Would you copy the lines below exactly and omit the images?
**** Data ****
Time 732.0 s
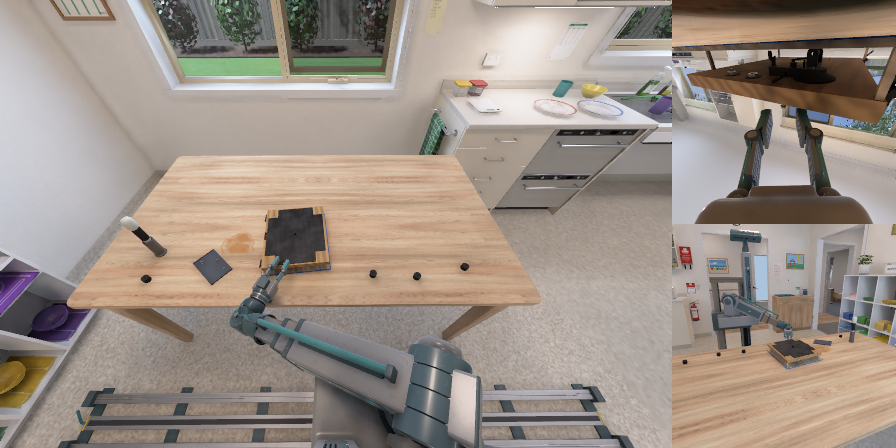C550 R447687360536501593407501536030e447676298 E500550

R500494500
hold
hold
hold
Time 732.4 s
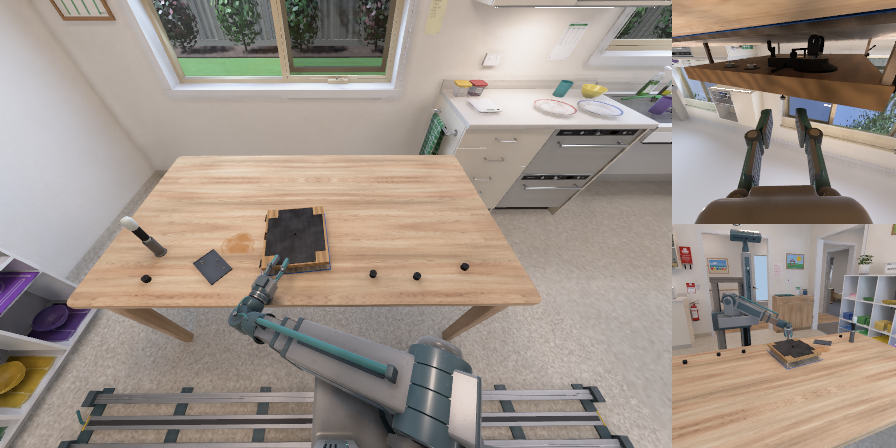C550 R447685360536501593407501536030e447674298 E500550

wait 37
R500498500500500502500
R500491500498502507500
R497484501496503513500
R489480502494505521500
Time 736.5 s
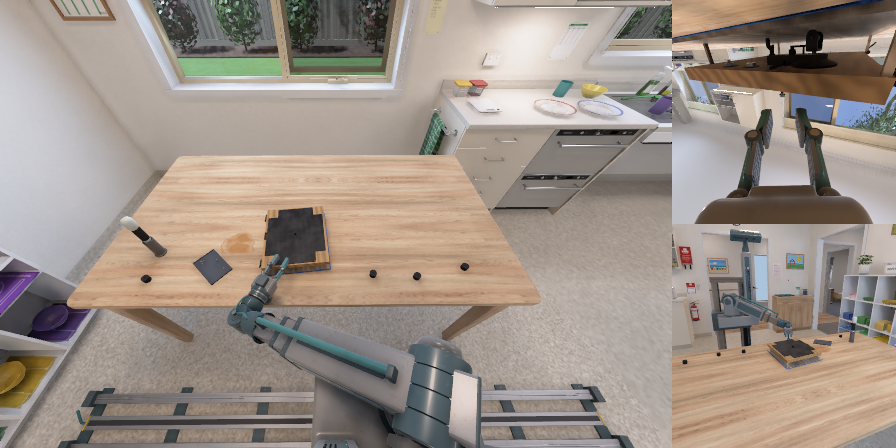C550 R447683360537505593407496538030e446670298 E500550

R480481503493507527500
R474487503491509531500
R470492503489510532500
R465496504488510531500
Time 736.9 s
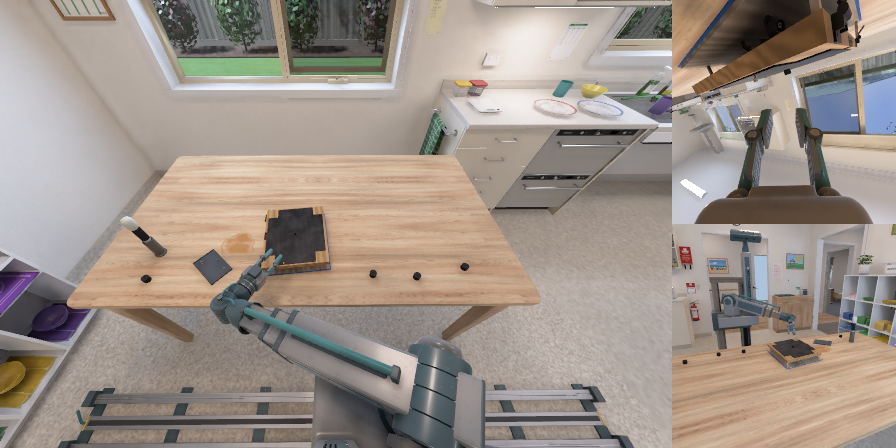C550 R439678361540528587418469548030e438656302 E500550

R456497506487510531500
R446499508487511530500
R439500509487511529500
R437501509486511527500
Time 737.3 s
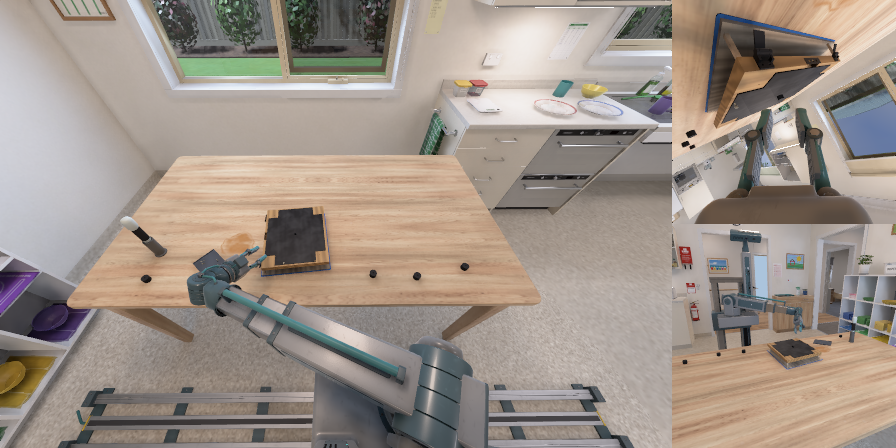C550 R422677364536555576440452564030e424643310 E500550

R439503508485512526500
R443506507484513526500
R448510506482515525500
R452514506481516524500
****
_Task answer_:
Time 732.0 s
C550 R447687360536501593407501536030e447676298 E500550

R500494500
hold
hold
hold
Time 732.4 s
C550 R447685360536501593407501536030e447674298 E500550

wait 37
R500498500500500502500
R500491500498502507500
R497484501496503513500
R489480502494505521500
Time 736.5 s
C550 R447683360537505593407496538030e446670298 E500550

R480481503493507527500
R474487503491509531500
R470492503489510532500
R465496504488510531500
Time 736.9 s
C550 R439678361540528587418469548030e438656302 E500550

R456497506487510531500
R446499508487511530500
R439500509487511529500
R437501509486511527500
Time 737.3 s
C550 R422677364536555576440452564030e424643310 E500550

R439503508485512526500
R443506507484513526500
R448510506482515525500
R452514506481516524500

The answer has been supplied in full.